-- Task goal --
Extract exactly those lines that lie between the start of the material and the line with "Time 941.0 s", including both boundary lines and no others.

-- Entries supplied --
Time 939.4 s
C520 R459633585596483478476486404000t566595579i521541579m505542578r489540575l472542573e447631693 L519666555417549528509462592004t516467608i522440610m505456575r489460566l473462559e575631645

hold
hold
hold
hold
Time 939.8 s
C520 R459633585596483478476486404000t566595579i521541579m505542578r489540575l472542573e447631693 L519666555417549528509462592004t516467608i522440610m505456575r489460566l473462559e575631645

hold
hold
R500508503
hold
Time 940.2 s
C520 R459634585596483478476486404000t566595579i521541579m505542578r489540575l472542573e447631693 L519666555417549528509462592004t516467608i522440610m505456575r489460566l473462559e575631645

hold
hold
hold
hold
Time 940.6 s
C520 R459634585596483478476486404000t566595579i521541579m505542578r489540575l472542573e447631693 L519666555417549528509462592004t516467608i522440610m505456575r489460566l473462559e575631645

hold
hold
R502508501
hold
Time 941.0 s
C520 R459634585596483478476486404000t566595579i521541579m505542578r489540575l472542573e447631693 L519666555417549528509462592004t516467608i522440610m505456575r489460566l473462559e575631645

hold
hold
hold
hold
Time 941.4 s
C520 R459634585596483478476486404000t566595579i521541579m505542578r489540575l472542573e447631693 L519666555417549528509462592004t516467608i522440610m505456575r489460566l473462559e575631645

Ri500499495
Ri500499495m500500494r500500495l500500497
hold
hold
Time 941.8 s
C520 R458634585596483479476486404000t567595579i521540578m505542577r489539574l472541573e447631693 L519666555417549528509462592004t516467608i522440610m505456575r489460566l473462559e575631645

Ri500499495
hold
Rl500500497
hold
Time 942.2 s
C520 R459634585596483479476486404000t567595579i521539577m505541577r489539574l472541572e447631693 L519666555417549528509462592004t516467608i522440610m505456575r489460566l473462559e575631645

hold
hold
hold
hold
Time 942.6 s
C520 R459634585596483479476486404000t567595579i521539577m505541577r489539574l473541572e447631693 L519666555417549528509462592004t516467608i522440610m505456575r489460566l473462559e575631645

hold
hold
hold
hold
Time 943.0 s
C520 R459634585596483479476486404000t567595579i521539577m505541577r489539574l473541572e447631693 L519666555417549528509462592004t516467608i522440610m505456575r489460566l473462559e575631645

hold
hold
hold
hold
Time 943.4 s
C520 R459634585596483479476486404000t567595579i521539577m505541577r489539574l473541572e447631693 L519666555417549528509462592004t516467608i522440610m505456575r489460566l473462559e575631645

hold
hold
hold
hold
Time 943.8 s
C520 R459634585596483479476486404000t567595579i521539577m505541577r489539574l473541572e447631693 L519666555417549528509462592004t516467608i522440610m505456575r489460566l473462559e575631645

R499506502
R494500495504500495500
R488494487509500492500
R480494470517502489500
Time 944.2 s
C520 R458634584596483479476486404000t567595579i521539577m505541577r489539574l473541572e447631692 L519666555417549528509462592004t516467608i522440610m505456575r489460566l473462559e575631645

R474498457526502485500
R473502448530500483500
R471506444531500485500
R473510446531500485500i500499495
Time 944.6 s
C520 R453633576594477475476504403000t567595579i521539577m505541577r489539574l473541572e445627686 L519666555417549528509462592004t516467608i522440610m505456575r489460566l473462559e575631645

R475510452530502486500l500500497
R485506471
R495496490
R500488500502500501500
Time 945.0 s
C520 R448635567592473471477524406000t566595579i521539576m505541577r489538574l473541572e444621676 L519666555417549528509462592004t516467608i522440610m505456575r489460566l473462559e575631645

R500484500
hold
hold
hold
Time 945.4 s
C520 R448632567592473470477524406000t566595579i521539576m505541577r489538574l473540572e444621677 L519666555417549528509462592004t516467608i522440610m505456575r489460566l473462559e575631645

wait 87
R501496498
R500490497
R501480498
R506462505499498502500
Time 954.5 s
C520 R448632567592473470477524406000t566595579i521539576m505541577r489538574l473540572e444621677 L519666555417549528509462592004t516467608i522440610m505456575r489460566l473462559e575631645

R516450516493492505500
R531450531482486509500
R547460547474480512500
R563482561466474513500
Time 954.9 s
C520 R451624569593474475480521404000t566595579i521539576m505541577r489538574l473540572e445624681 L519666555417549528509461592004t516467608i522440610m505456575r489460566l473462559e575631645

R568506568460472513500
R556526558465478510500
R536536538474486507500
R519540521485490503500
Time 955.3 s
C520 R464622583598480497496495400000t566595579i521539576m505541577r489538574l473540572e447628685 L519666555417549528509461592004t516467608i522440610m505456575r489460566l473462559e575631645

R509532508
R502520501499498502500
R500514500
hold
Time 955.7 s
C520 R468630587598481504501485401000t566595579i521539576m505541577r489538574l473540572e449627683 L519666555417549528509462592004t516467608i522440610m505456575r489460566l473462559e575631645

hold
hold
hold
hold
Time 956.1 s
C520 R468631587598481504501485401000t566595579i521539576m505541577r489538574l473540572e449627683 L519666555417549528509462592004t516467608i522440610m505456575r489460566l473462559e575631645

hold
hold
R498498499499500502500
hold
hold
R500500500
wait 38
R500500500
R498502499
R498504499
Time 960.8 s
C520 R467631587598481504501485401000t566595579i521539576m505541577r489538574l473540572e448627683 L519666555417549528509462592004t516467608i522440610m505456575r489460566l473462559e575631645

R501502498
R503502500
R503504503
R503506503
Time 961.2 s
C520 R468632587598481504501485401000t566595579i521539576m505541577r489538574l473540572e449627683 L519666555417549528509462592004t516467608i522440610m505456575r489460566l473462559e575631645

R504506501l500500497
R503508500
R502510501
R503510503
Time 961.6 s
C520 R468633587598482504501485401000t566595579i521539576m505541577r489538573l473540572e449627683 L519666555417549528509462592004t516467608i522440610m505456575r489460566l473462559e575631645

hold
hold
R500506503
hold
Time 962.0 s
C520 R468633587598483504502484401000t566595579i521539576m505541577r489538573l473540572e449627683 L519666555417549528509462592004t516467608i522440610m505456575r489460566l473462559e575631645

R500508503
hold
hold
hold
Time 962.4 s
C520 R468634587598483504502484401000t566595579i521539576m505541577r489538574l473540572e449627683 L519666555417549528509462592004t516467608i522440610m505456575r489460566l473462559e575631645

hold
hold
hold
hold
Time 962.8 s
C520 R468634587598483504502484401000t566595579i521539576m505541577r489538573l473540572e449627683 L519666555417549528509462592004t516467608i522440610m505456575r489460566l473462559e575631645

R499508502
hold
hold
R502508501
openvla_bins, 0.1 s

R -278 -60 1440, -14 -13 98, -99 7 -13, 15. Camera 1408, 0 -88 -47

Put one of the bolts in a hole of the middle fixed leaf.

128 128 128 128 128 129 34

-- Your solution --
Time 939.4 s
C520 R459633585596483478476486404000t566595579i521541579m505542578r489540575l472542573e447631693 L519666555417549528509462592004t516467608i522440610m505456575r489460566l473462559e575631645

hold
hold
hold
hold
Time 939.8 s
C520 R459633585596483478476486404000t566595579i521541579m505542578r489540575l472542573e447631693 L519666555417549528509462592004t516467608i522440610m505456575r489460566l473462559e575631645

hold
hold
R500508503
hold
Time 940.2 s
C520 R459634585596483478476486404000t566595579i521541579m505542578r489540575l472542573e447631693 L519666555417549528509462592004t516467608i522440610m505456575r489460566l473462559e575631645

hold
hold
hold
hold
Time 940.6 s
C520 R459634585596483478476486404000t566595579i521541579m505542578r489540575l472542573e447631693 L519666555417549528509462592004t516467608i522440610m505456575r489460566l473462559e575631645

hold
hold
R502508501
hold
Time 941.0 s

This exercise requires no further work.